The 800-bed Royal Adelaide Hospital (RAH) is the state’s flagship hospital, providing a comprehensive range of the most complex clinical care to an estimated 85,000 inpatients and 400,000 outpatients each year.
Structurally, the hospital spans the equivalent of three city blocks and is located on a pristine site containing almost four hectares of landscaped parks and internal green space, including over 70 courtyards, terraces and sky gardens.
The Royal Adelaide Hospital
Planned, designed and built around the needs of patients
The emotional and physical needs of patients, their loved ones and carers are at the heart of the RAH, driving its creation from conception right through to construction.
A strong focus on natural light and environment combine with 100 per cent single overnight patient rooms to create the best possible healing environment with greater levels of privacy, comfort and infection control.
The facility has been designed to ensure the most effective flow of patients to the care they need.
A number of entry points into the hospital allow more patients to bypass the Emergency Department (ED) and be admitted directly into the service they need, such as cardiology or mental health.
The design of the RAH also ensures patients flow seamlessly through the hospital once admitted, with related services located in close proximity. On the hospital’s western side, for example, the ED is positioned below critical areas on other floors, such as pathology and blood transfusion, trauma and emergency theatres, the Intensive Care Unit and the helipad.
Each area is connected by ‘hot lifts’, enabling these services to be reached in under two minutes.
Leading the way with clinical technology
The RAH is one of Australia’s most technologically advanced healthcare facilities, integrating the latest innovations across health, education and research to deliver high-quality care.
The state-of-the-art facilities appeal to healthcare professionals, helping to attract some of the best expertise from around the world.
The RAH is home to one of the biggest Automated Pharmacy Distribution Systems in the nation, bringing South Australia to the forefront of automated medication technology.
The system includes more than 80 automated dispensing cabinets in patient wings to support the accurate and timely distribution of medicines.

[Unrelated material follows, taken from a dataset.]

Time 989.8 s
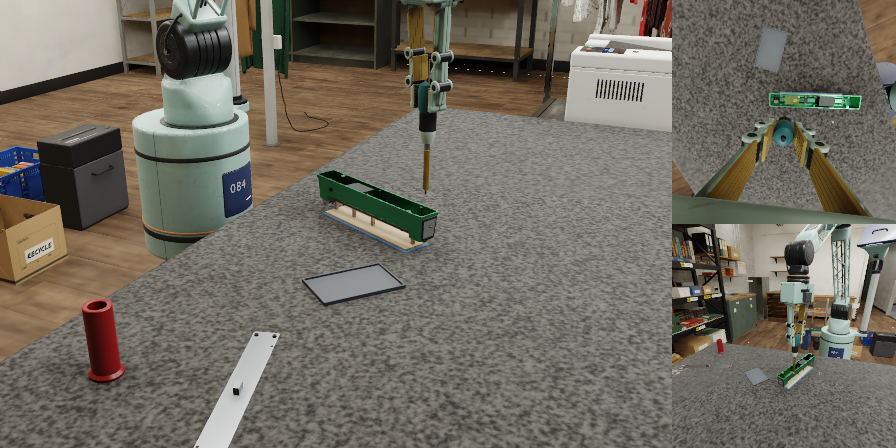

Telehealth facilities enable staff to consult with colleagues and patients in regional and remote areas across the state and further afield, while digital imaging technology will allow clinical images to be streamed live from operating theatres and procedural rooms for diagnostic and training purposes.
The hospital features the largest automated microbiology system in the southern hemisphere, providing world-class technology to support the timely diagnosis and treatment of infectious diseases.
The RAH is also the state’s only public hospital to roll out a digital instrument tracking system to manage its vast collection of medical equipment.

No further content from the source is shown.